Search code examples
pythonmatplotlibd3.jsscikit-learnhierarchical-clustering

How to Parse Data from SciKitLearn Agglomerative Clustering


I feel like very similar versions of this question have been asked, and I have learned a lot while trying to solve this problem, but there is some (probably very basic) concept that I am missing.

Here are three very similar question/answers that are very good:

Extract path from root to leaf in sklearn's agglomerative clustering

Yield all root-to-leaf branches of a Binary Tree

How do you visualize a ward tree from sklearn.cluster.ward_tree?

And there is some great stuff on Mike Bostock's D3 Git: Mike Bostock's D3 Git Repo

Now the specifics of my situation:

I have done some analysis in Python using sklearn Agglomerative Clustering. I am generating the dendrograms I would like to see in MatplotLib:

T=7 T=7 Dendrogram

T=2 T=2 Dendrogram

Now I would like to add those dendrograms and some other functionality to a web site. I have built a site using Django.

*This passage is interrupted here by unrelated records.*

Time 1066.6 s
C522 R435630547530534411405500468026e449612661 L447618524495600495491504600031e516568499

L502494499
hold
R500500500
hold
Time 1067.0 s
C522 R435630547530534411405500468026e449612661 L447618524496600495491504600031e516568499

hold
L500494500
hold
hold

I have used some D3 Javascript functionality already to implement a dynamic and interactive Tree Diagram like this one:

https://bl.ocks.org/d3noob/8375092

And I have made it so it loads the information for each branch from a json file. So it is both dynamic and interactive. Interactive Tree Diagram

Now I want to mimic some of that functionality with the info from the Agglomerative Clustering.

I want to:

  1. Make a dendrogram similar to the one from MatplotLib, and make it interactive such that there should be a slider that allows the user to change the T value, and the dendrogram should redraw.

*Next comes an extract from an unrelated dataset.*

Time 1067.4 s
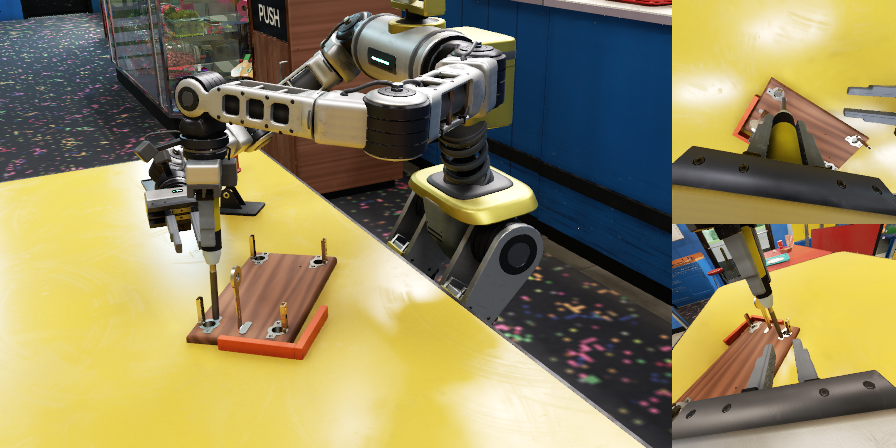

    A. I am open to any suggestions. I can brute force a solution by simply recalculating the dendrogram in Python (as a module inside Django app), saving an image and loading that image on the javascript side in the template. I think there is probably a more elegant solution with D3 but I am running out of time to do research.

  2. Create an interactive Tree Diagram using the info from the clustering. I would like to see the dendrogram far more interactive as a tree. It seems like I should be able to use either the agglo_model.children_ or the linkage_matrix.

agglo_model.children_: 
[[ 35  36][ 13  18][ 19  20]...[ 22  69][ 33  34][ 14  32]]

or the linkage_matrix:
linkage_matrix: 
[[ 35.          36.           0.           2.        ]
 [ 22.          69.           1.73205081   4.        ]
...
 [ 50.          57.           4.47213595   2.        ]
 [  9.          41.           4.69041576   2.        ]
...
 [116.         126.          12.62713128  36.        ]
 [128.         129.          17.97652791  66.        ]]

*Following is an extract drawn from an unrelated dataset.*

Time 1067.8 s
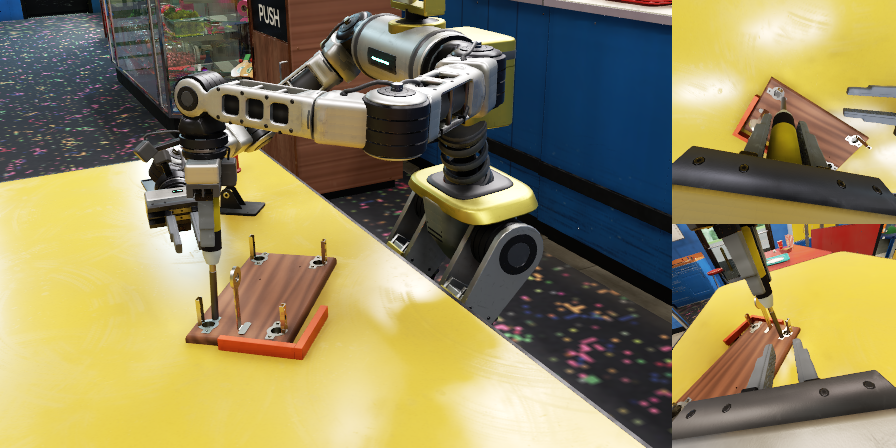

The key piece I am missing is how to go from scikit to the following tree format for d3.js

    var treeData = [
  {
    "name": "Top Level",
    "parent": "null",
    "children": [
      {
        "name": "Level 2: A",
        "parent": "Top Level",
        "children": [
          {
            "name": "Son of A",
            "parent": "Level 2: A"
          },
          {
            "name": "Daughter of A",
            "parent": "Level 2: A"
          }
        ]
      },
      {
        "name": "Level 2: B",
        "parent": "Top Level"
      }
    ]
  }
];
  1. Show a clustering diagram on the web page. Basicially I'd like to mimic this page: Agglomerative Clustering and MatplotLib Diagrams and Dendrograms with interactive javascript.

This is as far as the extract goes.